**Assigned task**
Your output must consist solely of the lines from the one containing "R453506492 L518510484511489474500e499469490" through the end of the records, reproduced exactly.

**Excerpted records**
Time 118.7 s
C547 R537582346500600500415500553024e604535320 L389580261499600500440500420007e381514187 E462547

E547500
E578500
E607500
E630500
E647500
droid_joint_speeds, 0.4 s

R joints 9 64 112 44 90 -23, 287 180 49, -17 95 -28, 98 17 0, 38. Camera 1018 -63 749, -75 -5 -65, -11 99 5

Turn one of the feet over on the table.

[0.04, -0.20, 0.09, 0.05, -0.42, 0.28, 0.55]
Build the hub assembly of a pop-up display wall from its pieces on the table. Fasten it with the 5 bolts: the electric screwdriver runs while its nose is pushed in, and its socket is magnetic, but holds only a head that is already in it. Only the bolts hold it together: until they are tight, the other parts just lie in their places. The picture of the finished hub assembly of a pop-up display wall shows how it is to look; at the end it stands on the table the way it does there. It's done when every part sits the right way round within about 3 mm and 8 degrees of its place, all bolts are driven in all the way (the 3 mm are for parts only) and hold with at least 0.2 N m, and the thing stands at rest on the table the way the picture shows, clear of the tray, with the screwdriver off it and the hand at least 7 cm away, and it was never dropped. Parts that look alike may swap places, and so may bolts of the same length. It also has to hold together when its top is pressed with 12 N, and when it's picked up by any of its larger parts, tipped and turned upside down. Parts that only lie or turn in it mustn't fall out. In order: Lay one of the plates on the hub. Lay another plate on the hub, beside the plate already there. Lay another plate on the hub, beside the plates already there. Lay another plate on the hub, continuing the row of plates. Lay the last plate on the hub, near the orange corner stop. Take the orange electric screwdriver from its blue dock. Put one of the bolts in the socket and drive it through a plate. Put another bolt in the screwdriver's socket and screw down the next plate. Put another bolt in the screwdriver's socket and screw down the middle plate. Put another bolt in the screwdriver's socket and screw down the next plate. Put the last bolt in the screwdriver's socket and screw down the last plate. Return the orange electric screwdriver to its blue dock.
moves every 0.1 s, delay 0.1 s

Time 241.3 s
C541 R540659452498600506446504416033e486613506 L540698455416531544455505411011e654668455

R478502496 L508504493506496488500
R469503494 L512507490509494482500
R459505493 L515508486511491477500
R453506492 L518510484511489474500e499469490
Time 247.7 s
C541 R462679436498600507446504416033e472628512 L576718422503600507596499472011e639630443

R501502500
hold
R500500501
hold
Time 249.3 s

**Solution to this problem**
R453506492 L518510484511489474500e499469490
Time 247.7 s
C541 R462679436498600507446504416033e472628512 L576718422503600507596499472011e639630443

R501502500
hold
R500500501
hold
Time 249.3 s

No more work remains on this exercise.